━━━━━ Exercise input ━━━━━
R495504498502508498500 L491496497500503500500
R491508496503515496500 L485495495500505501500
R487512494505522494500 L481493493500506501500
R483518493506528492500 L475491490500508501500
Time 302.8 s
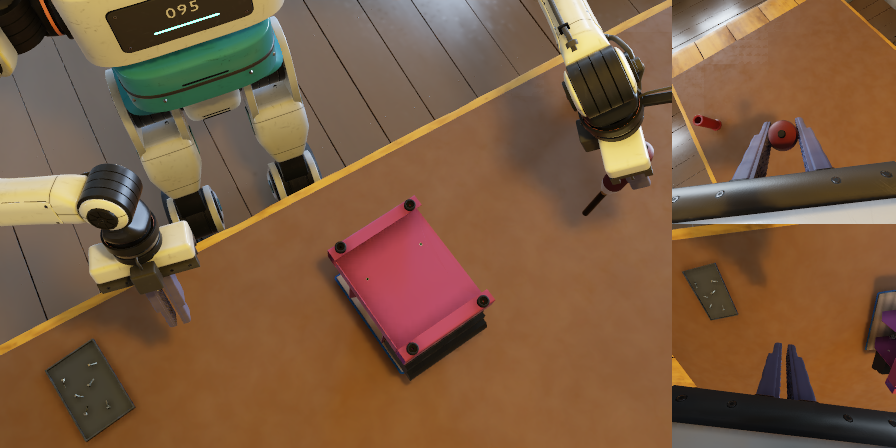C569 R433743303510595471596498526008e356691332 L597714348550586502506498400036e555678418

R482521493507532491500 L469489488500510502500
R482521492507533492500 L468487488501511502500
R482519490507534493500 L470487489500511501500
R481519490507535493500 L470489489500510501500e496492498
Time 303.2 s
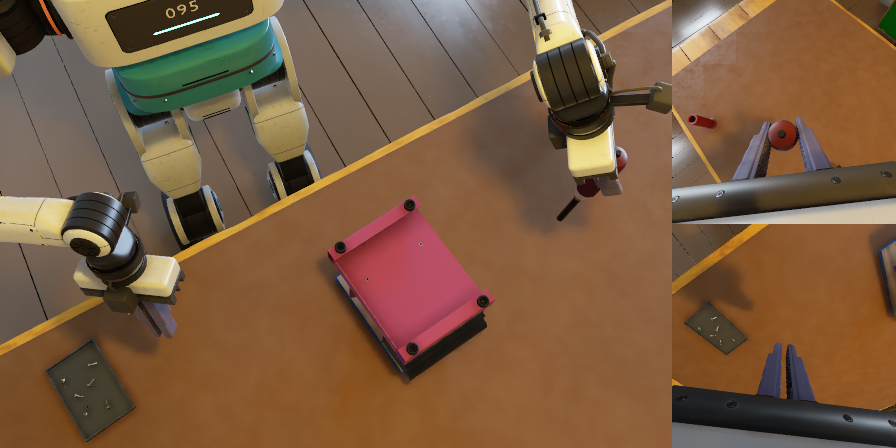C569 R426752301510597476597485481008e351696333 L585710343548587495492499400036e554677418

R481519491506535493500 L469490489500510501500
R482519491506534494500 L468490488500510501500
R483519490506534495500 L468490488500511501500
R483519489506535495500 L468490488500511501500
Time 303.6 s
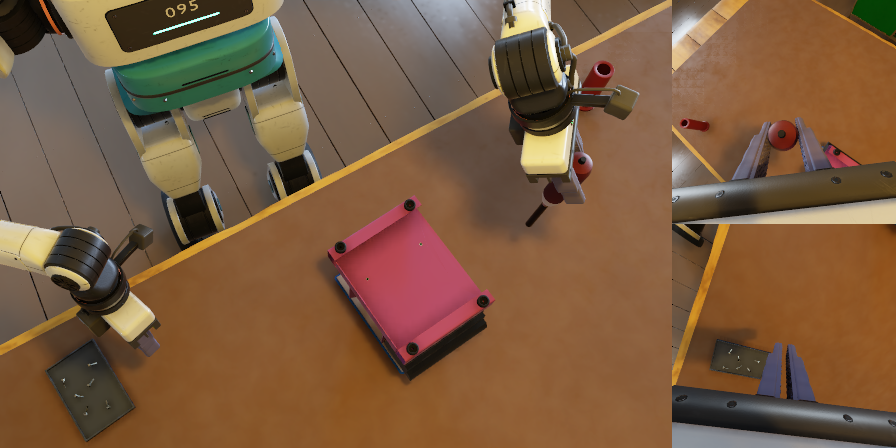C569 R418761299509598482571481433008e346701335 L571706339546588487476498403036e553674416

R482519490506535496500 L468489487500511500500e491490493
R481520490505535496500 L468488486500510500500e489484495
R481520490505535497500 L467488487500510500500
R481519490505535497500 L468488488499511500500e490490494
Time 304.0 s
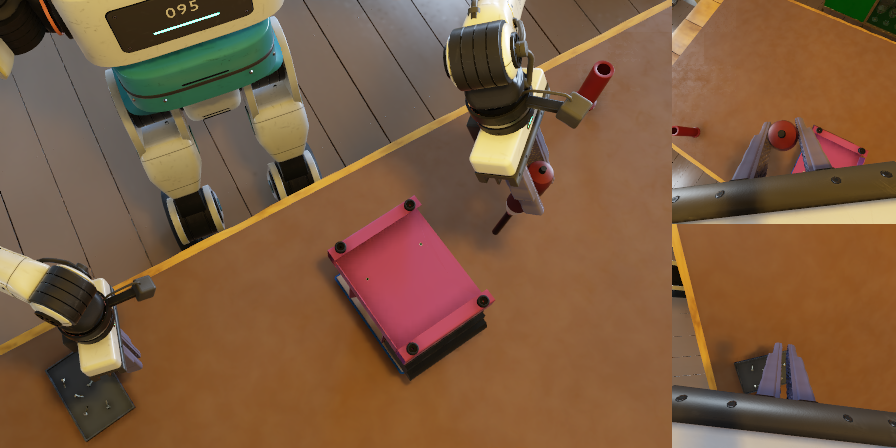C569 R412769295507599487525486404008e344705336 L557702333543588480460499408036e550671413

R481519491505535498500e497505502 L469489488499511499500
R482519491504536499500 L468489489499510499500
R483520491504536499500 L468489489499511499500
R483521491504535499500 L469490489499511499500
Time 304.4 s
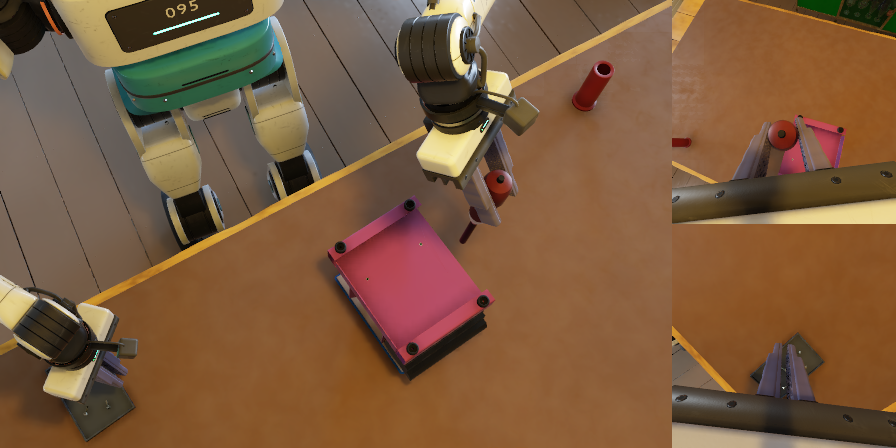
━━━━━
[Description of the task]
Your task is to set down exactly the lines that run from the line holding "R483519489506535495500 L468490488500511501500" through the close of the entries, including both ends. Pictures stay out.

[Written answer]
R483519489506535495500 L468490488500511501500
Time 303.6 s
C569 R418761299509598482571481433008e346701335 L571706339546588487476498403036e553674416

R482519490506535496500 L468489487500511500500e491490493
R481520490505535496500 L468488486500510500500e489484495
R481520490505535497500 L467488487500510500500
R481519490505535497500 L468488488499511500500e490490494
Time 304.0 s
C569 R412769295507599487525486404008e344705336 L557702333543588480460499408036e550671413

R481519491505535498500e497505502 L469489488499511499500
R482519491504536499500 L468489489499510499500
R483520491504536499500 L468489489499511499500
R483521491504535499500 L469490489499511499500
Time 304.4 s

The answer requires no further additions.